While mechan­i­cal har­vest­ing promises greater returns, it can­not hap­pen in iso­la­tion. ​“There is no mechan­i­cal har­vest­ing with­out orchard and canopy adap­ta­tion,” said Ferguson, para­phras­ing the Israeli mechan­i­cal har­vest­ing engi­neer Yoav Sarig.

First, trees must be planted in closer hedgerows – 200 to 250 trees per acre (490 to 620 trees per hectare) com­pared to the tra­di­tional 96 trees per acre (237 trees per hectare). 

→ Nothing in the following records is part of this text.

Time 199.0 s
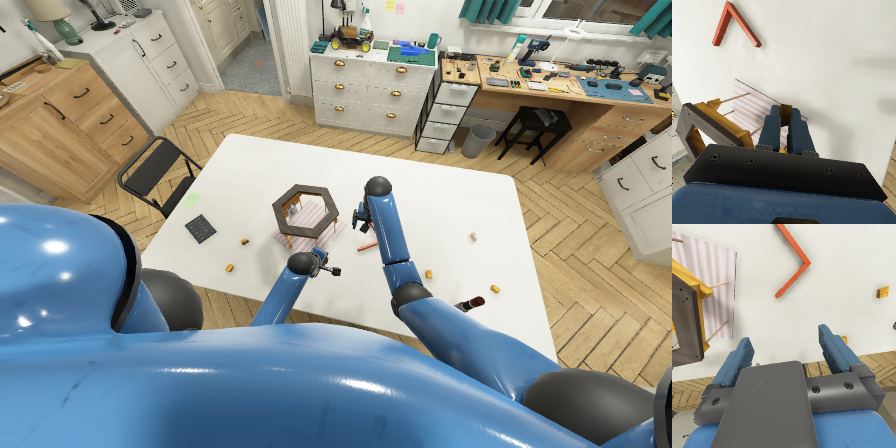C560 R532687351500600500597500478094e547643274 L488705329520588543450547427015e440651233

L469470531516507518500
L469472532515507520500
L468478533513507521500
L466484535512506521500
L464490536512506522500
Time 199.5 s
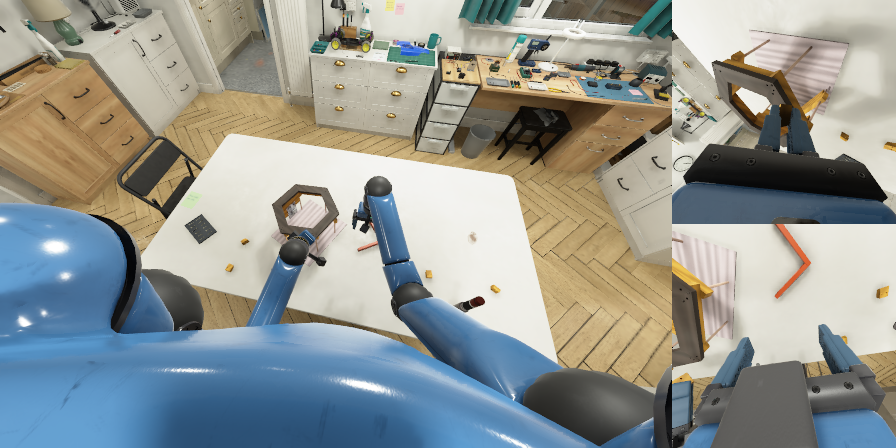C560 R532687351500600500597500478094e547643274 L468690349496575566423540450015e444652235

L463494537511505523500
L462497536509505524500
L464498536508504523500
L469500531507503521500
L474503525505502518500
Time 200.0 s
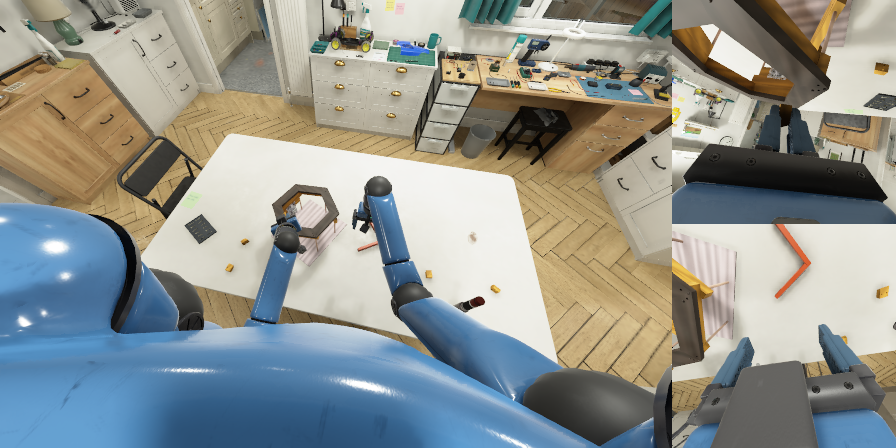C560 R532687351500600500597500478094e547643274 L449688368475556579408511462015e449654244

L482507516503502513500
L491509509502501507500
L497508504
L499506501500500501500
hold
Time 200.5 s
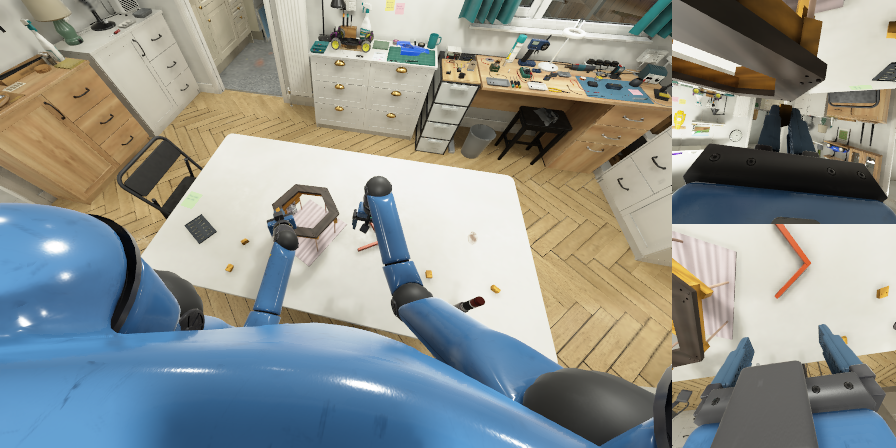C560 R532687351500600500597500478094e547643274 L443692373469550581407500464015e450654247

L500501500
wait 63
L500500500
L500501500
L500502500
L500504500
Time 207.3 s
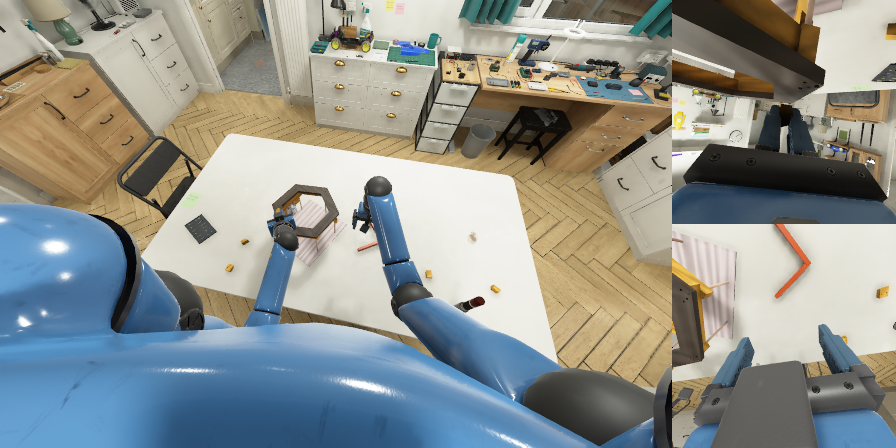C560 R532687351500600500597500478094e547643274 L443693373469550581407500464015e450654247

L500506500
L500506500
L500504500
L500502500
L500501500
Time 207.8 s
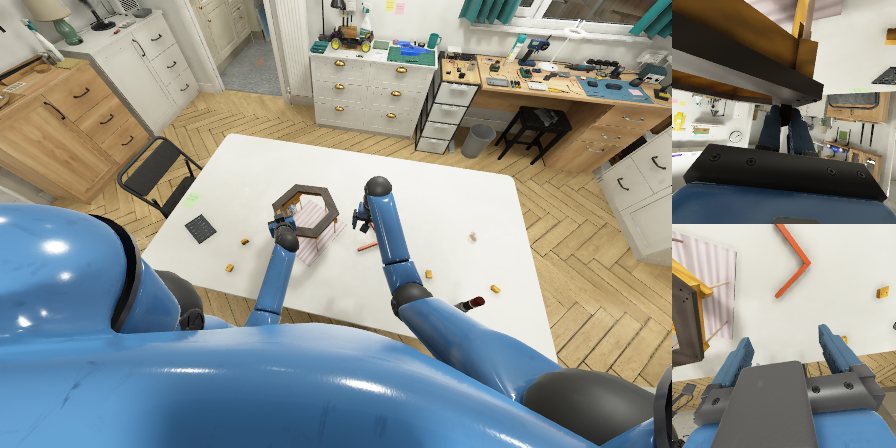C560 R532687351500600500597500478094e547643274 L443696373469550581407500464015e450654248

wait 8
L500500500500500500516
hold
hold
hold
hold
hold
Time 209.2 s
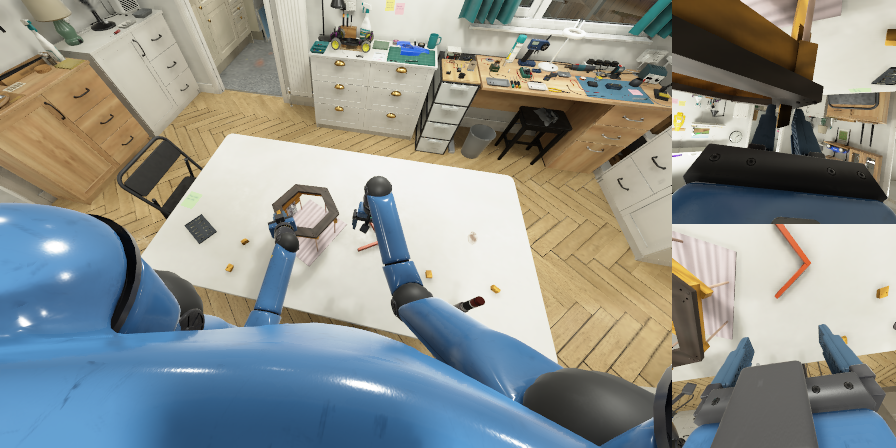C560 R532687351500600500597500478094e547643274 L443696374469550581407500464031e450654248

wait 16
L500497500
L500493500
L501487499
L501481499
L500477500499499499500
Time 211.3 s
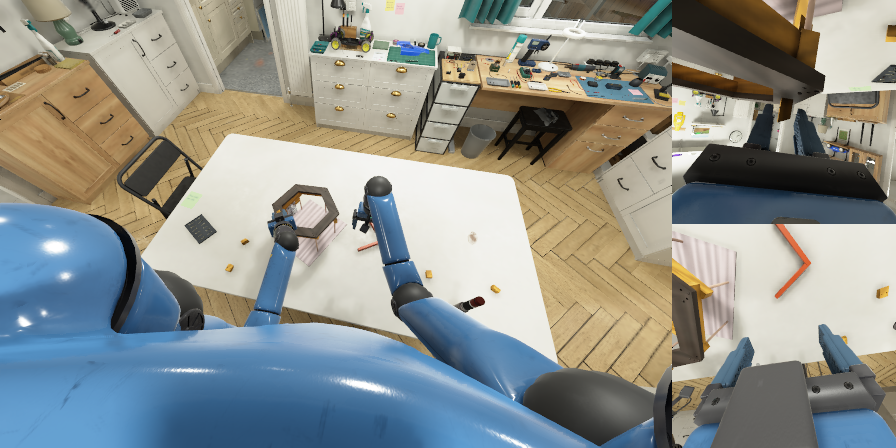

The trees must be mechan­i­cally pruned to main­tain har­vestable height, width and vol­ume. Furthermore, min­i­mal hand prun­ing must be done to allow light to pen­e­trate the canopy and pro­duce flow­ers and fruit.

“We have demon­strated that mechan­i­cal har­vest­ing pro­duces the high­est effi­ciency; how­ever, the oil indus­try does not need it, and no man­u­fac­turer is going to pro­duce a new machine for the 12,400-acre (5,020-hectare) table indus­try,” Ferguson said.

“Bottom line… both indus­tries are strug­gling to get the five tons per acre (12 tons per hectare) needed for eco­nomic sus­tain­abil­ity,” she added. ​“That is why effi­cient mechan­i­cal har­vest­ing and pos­si­ble abscis­sion agents that decrease fruit removal force and increase har­vester effi­ciency are of such inter­est.”